5 de dezembro de 2010

Conchas

Naquele estranho primeiro dia o Sol estava encoberto, mas ainda assim de ponta a ponta a areia da praia emanava um calor úmido e levemente pegajoso.
Sentado ali há alguns minutos, a observar em silêncio o mar, notou que os olhos nada viam e os pensamentos também estavam ali mornos, volumosos, como as nuvens no céu. Entre os mais simples, talvez o mais baixo e menos cinzento, estava uma dúvida ordinária: por que não haviam conchas ali? Nem toda praia tinha conchas na areia, isto era certo, mas por quê?

Como de costume, levou o simples ao alto de uma torre abstrata, afirmando para si que naquela praia o mar não trazia surpresas, tesouros ou até mesmo coisas do passado. O mar dali era e sempre seria o mesmo, por mais que os céus mudassem ou pessoas com suas tralhas perdidas esquecessem algo, ele resistiria igual e presente, sem desejos divinos - teria acontecido ali alguma vez um naufrágio? - tal qual um cenário, um palco, onde é possível mudar a iluminação e outros detalhes, mas que ainda depende - e riu-se - da percepção dos passantes e dos atores.

Desenhou uma concha com o dedo. Mal terminara o desenho e começou outro, até que cinco ou nove conchas de diferentes tamanhos e formas estivessem desenhadas a um braço de distância.

- O que você está fazendo? - E ao invés de um susto, foi tomado por uma decepção infantil, portanto, verdadeira.
- Conchas. Não há conchas por aqui, então resolvi fazê-las.

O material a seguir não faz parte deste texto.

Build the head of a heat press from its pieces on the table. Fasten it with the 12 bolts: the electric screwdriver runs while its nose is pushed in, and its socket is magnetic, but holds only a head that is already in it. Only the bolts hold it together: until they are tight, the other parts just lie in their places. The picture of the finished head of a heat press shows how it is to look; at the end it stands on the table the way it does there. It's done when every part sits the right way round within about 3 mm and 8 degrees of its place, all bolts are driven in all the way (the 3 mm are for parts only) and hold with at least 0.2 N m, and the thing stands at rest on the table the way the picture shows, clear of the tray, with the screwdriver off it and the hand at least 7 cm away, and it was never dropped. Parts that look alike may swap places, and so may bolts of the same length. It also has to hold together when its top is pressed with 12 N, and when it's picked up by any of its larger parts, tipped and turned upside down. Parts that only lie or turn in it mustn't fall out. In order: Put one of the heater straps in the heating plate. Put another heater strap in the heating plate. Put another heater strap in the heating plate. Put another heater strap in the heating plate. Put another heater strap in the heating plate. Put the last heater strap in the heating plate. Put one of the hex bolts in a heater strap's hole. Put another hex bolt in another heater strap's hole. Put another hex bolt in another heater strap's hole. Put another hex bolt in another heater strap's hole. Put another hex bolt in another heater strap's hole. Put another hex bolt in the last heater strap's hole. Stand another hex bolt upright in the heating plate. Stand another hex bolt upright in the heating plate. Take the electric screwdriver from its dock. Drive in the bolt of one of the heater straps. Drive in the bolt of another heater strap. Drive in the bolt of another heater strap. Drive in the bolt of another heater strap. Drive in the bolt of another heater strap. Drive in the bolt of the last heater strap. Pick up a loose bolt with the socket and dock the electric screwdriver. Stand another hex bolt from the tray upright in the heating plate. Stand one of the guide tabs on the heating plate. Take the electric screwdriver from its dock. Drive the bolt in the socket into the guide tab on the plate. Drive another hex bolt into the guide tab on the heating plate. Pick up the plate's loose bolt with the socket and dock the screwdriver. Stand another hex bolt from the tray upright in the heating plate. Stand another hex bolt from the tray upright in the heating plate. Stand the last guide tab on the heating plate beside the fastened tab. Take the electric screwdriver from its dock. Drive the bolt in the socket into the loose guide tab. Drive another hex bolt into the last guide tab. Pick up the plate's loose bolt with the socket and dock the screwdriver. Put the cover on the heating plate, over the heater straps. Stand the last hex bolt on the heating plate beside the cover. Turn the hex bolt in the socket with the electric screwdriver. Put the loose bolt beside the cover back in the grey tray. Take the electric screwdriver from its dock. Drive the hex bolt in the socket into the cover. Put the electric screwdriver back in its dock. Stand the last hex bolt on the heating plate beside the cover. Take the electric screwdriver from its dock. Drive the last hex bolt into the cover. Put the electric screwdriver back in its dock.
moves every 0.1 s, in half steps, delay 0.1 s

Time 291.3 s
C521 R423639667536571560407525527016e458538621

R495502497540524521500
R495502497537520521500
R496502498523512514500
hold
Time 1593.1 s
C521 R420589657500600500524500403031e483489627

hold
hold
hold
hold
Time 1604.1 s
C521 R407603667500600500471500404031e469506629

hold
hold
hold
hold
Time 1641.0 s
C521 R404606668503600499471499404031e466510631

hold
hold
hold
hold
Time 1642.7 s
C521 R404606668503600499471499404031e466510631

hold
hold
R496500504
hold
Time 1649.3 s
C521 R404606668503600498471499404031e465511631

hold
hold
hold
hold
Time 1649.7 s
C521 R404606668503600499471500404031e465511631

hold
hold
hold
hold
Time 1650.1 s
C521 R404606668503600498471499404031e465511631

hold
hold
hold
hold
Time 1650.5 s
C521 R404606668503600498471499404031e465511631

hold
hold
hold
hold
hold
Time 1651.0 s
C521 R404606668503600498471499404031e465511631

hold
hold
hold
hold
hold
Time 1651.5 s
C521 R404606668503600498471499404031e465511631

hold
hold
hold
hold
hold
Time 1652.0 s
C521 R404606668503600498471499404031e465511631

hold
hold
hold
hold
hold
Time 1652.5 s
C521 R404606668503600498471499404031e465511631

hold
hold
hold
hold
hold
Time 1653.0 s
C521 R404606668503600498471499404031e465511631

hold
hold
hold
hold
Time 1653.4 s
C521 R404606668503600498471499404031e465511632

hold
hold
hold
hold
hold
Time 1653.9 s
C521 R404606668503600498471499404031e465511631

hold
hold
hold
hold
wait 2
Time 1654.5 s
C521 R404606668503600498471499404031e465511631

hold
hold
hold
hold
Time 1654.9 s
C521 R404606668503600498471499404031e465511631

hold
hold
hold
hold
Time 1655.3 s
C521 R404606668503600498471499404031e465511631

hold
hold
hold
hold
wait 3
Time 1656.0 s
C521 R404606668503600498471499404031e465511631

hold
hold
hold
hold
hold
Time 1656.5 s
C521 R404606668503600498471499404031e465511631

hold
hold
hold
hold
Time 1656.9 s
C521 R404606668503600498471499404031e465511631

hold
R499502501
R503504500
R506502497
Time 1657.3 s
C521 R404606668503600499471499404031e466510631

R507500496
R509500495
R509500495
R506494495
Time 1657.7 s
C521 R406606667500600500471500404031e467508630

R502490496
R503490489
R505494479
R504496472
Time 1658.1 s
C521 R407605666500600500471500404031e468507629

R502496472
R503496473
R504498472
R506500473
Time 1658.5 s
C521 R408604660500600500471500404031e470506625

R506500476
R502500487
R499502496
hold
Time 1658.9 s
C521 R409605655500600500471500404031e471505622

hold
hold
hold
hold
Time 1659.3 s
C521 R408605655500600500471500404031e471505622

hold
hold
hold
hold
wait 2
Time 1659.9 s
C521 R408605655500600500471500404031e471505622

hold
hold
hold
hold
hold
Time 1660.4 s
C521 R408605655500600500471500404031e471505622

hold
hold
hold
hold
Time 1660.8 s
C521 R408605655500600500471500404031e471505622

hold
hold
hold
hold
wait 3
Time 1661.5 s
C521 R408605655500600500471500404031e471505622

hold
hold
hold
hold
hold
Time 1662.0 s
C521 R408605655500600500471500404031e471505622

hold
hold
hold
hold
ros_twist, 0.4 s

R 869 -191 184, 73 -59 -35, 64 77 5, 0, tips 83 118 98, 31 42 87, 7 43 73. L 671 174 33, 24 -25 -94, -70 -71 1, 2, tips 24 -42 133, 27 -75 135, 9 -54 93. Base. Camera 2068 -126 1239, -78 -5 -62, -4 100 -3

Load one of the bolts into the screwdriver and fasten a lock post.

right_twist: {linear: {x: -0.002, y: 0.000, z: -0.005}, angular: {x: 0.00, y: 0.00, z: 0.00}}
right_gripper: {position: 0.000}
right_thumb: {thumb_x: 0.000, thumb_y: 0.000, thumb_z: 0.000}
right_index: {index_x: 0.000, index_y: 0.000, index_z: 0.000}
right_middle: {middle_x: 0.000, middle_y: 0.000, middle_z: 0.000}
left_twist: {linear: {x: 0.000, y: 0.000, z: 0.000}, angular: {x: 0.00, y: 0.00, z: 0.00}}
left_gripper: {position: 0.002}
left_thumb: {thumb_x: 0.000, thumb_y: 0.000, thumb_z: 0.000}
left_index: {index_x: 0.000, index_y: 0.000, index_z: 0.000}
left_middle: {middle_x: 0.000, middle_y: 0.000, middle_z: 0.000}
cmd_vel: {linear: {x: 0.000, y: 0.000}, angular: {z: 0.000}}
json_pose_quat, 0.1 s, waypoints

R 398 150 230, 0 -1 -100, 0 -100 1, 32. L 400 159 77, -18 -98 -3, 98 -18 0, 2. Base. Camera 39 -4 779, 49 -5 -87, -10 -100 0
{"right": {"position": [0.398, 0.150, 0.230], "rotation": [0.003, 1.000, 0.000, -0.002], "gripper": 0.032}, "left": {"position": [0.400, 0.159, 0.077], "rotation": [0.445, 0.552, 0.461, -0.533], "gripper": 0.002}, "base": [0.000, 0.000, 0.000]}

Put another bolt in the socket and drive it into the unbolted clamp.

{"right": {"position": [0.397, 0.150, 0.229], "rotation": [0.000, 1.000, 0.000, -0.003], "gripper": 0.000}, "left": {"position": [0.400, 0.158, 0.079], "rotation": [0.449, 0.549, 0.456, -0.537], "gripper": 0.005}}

Na verdade, só eu poderia ter feito isso.
- Deus também e melhor que você.
- Duvido muito, já que eu estou aqui e eu mesmo as fiz. Se você quiser, inclusive, posso fazer outras. Deus, no entanto, não vai poder te atender como você supõe.
- Boa. Mas isso aí no chão não são conchas, são desenhos.
- Claro, e você é Magritte para me dizer isso. Se for assim, te digo também que isto aqui não é chão.
- Não chegaremos ao fim disso se continuarmos. Vai cair?
- Daqui a pouco.

Esperou por um momento, sabia que algo deveria ter acontecido, faltava um ato ou gesto, mas foi inútil fazer da presença alheia um lugar comum para seus desejos. Quase sempre era inútil. E voltando-se para o mar, sabia que toda e qualquer mudança depende daquilo ali, de fazer as coisas - como as conchas na areia - e havia feito o suficiente.

Quase dois anos depois, quando retornou àquela praia, sozinho, surpreendeu-se ao encontrar uma concha, branca e frisada, do tamanho de uma unha. Estava errado sobre... sobre o quê mesmo? E um único pensamento tornou-se denso e opaco; restava a dúvida.

Neste dia fazia Sol, mas havia uma única nuvem no céu, encobrindo um pedaço do azul.